En cause d'appel comme en première instance, M. [W] et la COMMUNE DE [Localité 6] contestent que des travaux de décaissement ont été exécutés sur le chemin litigieux, précisant uniquement que de simples travaux d'entretien de végétation y ont été réalisés. Il incombe dans ces conditions à M. [T] d'apporter la preuve de la réalité et de la contemporanéité de ces travaux de décaissement à propos desquels il entend établir un lien de causalité avec les désordres dont il invoque la survenance en termes de fissurations diverses de son bâti d'habitation et d'inondations de sa cave.
En l'occurrence, M. [T] produit à titre probatoire le procès-verbal d'huissier de justice précité du 9 mars 2022 qui ne fait état, avec descriptifs et clichés photographiques, que de la présence d'un certain nombre de fissurations sur divers aspects des façades de sa maison d'habitation. La mention des travaux de décaissement litigieux dans ce document ne repose que sur les affirmations de M. [T] et non sur des constatations personnelles et en temps réel de cet officier ministériel. Les autres clichés photographiques qu'il verse aux débats, outre qu'ils ne constituent que des offres de preuve suivant des moyens qu'il se procure à lui-même, n'apportent aucunement la preuve d'un changement de configuration de ce chemin suivant les situations prises avant et après les travaux dont il allègue l'existence. Il n'apporte au demeurant aucune précision particulière sur la consistance, la durée, l'époque de ces travaux. Il ne produit enfin aucunes autres pièces à visée probatoire à l'appui de ses allégations.

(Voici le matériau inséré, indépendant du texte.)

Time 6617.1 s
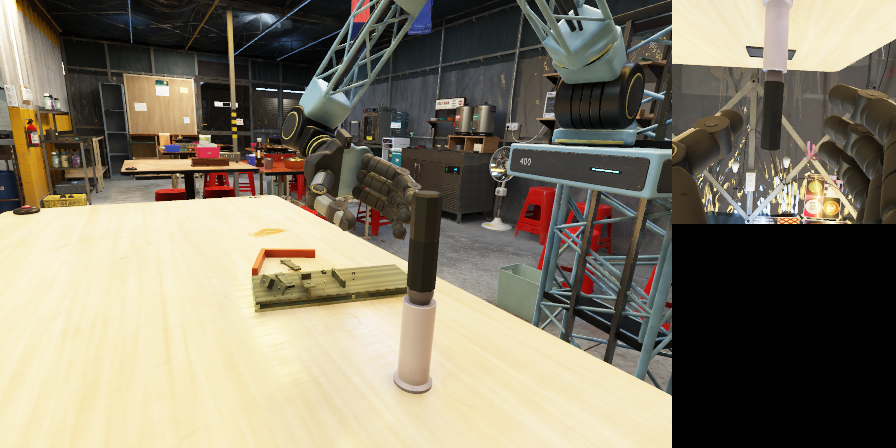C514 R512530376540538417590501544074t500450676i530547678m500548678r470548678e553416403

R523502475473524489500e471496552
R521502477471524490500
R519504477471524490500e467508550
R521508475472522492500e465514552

Dans ces conditions, force est de constater que M. [T] n'apporte pas davantage en cause d'appel qu'en première instance la preuve des travaux de décaissement dont il affirme l'existence et qu'il entend mettre en lien de causalité avec les désordres qu'il allègue au niveau de son fonds. Il échoue donc à apporter la preuve d'un intérêt légitime à l'appui de cette demande de mesure d'instruction, ce qui amène en définitive à confirmer la décision de première instance en toutes ses dispositions de rejet.

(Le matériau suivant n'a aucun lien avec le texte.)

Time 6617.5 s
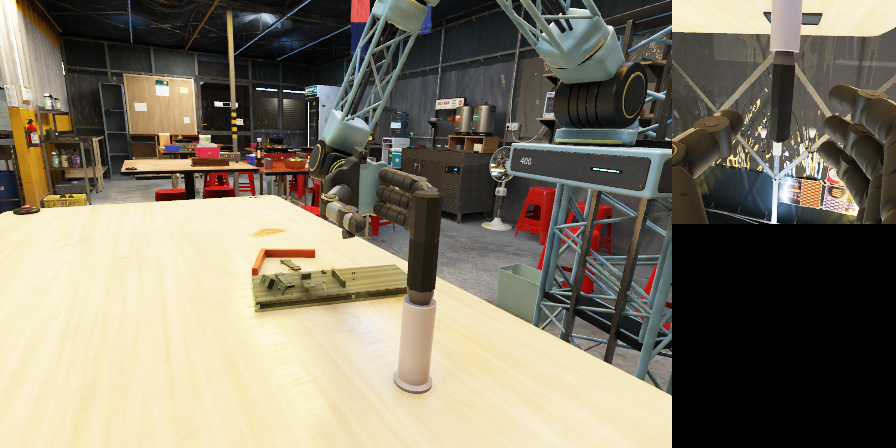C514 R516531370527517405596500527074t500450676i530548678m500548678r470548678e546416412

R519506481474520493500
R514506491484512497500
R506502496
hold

Par voie de conséquence, la décision de première instance sera purement et simplement confirmée en son application des dispositions de l'article 700 du code de procédure civile et des règles d'imputation des dépens de première instance.
Il serait effectivement inéquitable, au sens des dispositions de l'article 700 du code de procédure civile, de laisser à la charge de M. [W] et de la COMMUNE DE [Localité 6] les frais irrépétibles qu'ils ont été contraints d'engager à l'occasion de cette procédure d'appel et qu'il convient d'arbitrer à la somme de 1500 € au profit de chacun d'entre eux.
Enfin, succombant à l'instance, M. [T] sera purement et simplement débouté de sa demande de défraiement formée au visa de l'article 700 du code de procédure civile et en supportera les entiers dépens.
PAR CES MOTIFS
La cour, statuant publiquement et contradictoirement,
CONFIRME en toutes ses dispositions l'ordonnance de référé n° RG-22/00096 rendue le 19 octobre 2022 par le Président du tribunal judiciaire de Cusset dans l'instance opposant M. [Z] [T] à M. [E] [W] et à la COMMUNE DE [Localité 6].
Y ajoutant.
CONDAMNE M. [Z] [T] à payer au profit de M. [E] [W] et de la COMMUNE DE [Localité 6], chacun, une indemnité de 1.500 € en dédommagement de leurs frais irrépétibles prévus à l'article 700 du code de procédure civile.
REJETTE le surplus des demandes des parties.
CONDAMNE M. [Z] [T] aux entiers dépens de l'instance.